It would be really easy to go off on one and deliver my take on Covid-19. 

And yes, it would be my take so not quite like anyone else’s — and after all, we’ve all got our own take on this. Oh yes.

But despite the absolute shedloads of research I’ve been doing, and the extraordinarily eclectic mix of fascinating rabbit holes I’ve wriggled down, I’ve yet to emerge with enough to add anything of much coherence to all the noise out there.

So, for now, I’ll keep my peace and instead share a tiny experience that triggered a train of meandering thought…

Molly Dog and I were ambling along the edge of a field a little while ago. It was during that first blast of glorious weather we were treated to hereabouts in south-east England as lockdown in the UK kicked in. The sun was shining, the sky was wall-to-wall blue. I was thinking of nothing in particular that I can recall and then I heard it…

…from across the field, unfiltered and crystal clear, came the sound of a cockerel doing an absolutely textbook ‘cock-a-doodle-do’.

And I was pitched right back to the image of me as a very small girl, in a mountain auberge somewhere in the Alps. Or perhaps the Pyrenees. Either way, I would have been no more than five, en route with my parents on one of their summer expeditions, in this case to or from either the French Cote D’Azur or Spain.

From somewhere I’ve dredged up Barcelonette, a town in the southern French Alps, and in the absence of any way of confirming one way or the other let’s stick with that. 

So, going with Barcelonette, we would have wound our way up through the mountains to get there late afternoon or early evening. Arriving at the target hotel, my Mum would have been despatched to ask — in her immaculate French — whether they had ‘deux chambres pour une nuit’. (From a very early age, I had my own room in hotels — seems a little weird now, but it was of course my normal back then.)

Clearly, in Barcelonette they said ‘oui, nous avons les deux chambres’.

And what I recall most about this hotel — apart from the sunshine, the high summer edge taken off its heat by the altitude — was the wood, the dark wood. It was, unsurprisingly given the location, a genuine alpine chalet and perhaps this was the first time I’d seen that much wood in one place. (Whatever, it appears to have left its mark because — given absolute free rein — I would choose to spend my indoor life mostly in a chalet, and probably one in the mountains. Provided the mountains were near the sea, of course, or a river, or a lake…)
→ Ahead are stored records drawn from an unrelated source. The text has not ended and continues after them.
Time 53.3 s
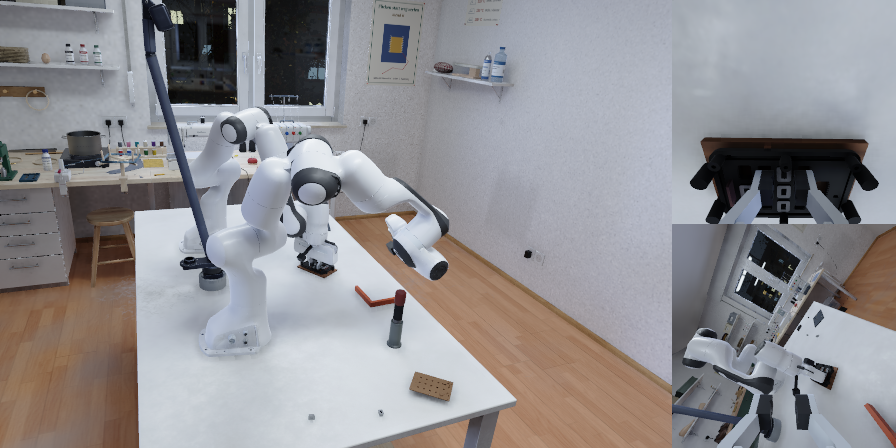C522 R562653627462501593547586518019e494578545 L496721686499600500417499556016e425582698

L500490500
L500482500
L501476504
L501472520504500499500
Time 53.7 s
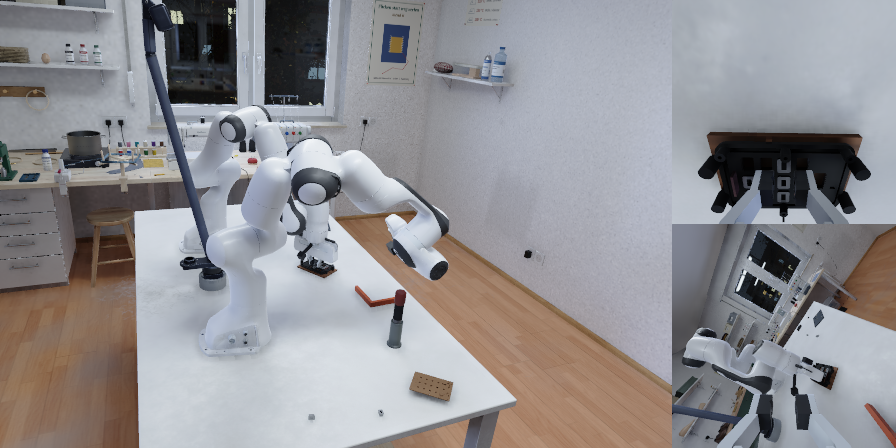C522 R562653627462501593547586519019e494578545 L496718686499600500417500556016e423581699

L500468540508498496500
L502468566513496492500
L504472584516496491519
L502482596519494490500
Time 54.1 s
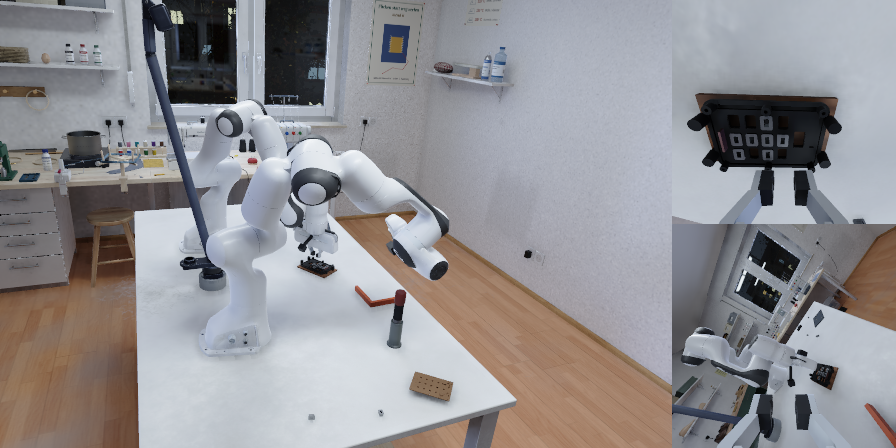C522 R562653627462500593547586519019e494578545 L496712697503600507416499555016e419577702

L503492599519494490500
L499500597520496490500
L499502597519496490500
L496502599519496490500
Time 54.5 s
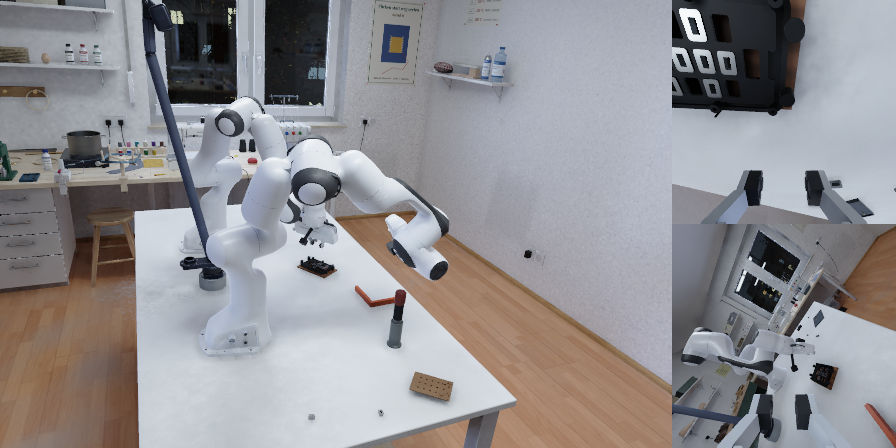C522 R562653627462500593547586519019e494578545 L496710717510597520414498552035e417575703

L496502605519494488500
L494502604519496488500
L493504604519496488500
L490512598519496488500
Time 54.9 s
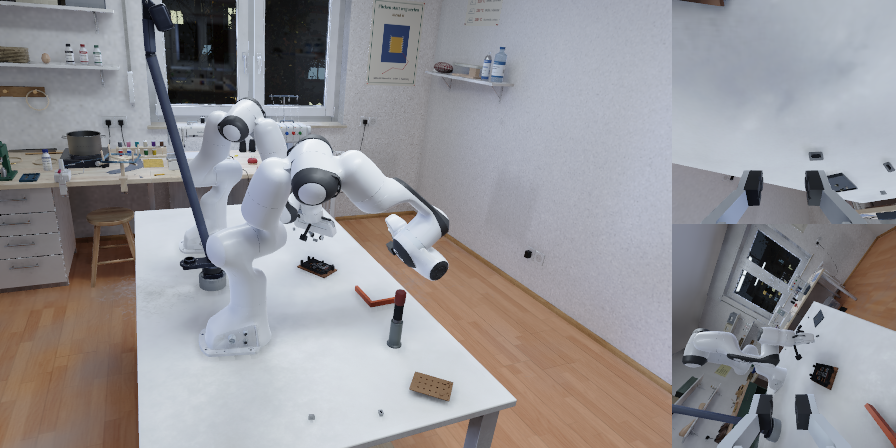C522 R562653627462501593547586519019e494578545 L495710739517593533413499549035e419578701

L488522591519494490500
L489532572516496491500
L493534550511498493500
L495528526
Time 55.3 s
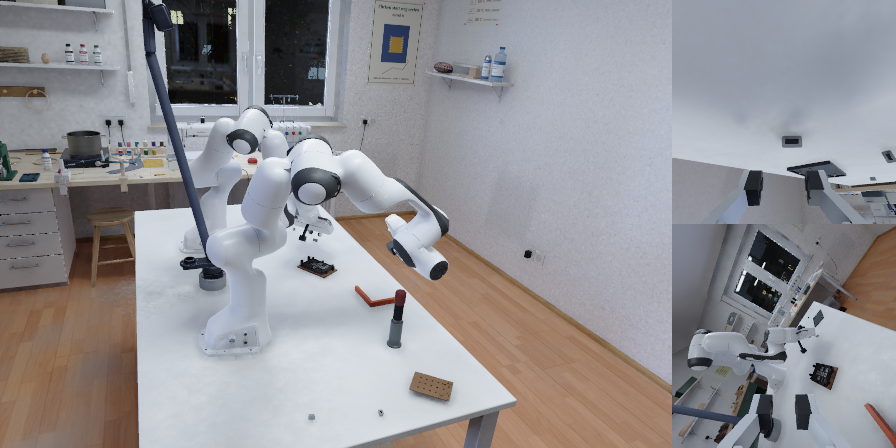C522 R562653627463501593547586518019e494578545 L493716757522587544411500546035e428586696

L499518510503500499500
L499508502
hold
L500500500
But the wood wasn’t the only thing to make a large and lasting impression. There was also the chickens. Again, perhaps this was a first for this city child: maybe this was the first time I’d joined the dots in real life between the hens in my picture books and the eggs on my plate. Because I recall both from that short interlude in the mountains — the chickens pecking around outside the hotel, and the gob-smackingly delicious, vibrant boiled egg on my plate the following morning.

And I also recall — even more vividly than all that wood and all those chickens — the sound of the resident cockerel. Again, it seems highly likely this was the first time I’d heard a cock crow and I lay in my bed in my little chalet room, looking out of the window at the blue, blue sky mesmerised by this amazing sound heralding a new day. And, if you think about it, it is an amazing sound. 

The cockerel carried on as I ate my egg in the tiny hotel restaurant — oddly, I don’t recall the meal in there the night before at all — and I could still hear him as we packed up the car, as Dad paid the bill from his French Francs wallet, and then as we made our way down the mountain. 

That whole interlude in the late 1950s must have made its way deep into my unconscious. So deep that whenever I hear a cockerel — and particularly so on clear, sunny, days — I am unfailingly instantly transported back to that auberge and the very small me logging a moment of wonder.

As Molly and I continued our walk, I pondered other sounds that trigger memories for me and came up with quite a few — music, mostly, which I know is a common human experience. I played about with a few as we headed home, not all of them bringers of joy, but then came another crystal clear cock-a-doodle-do and there was no contest: that one wins hands down, every time.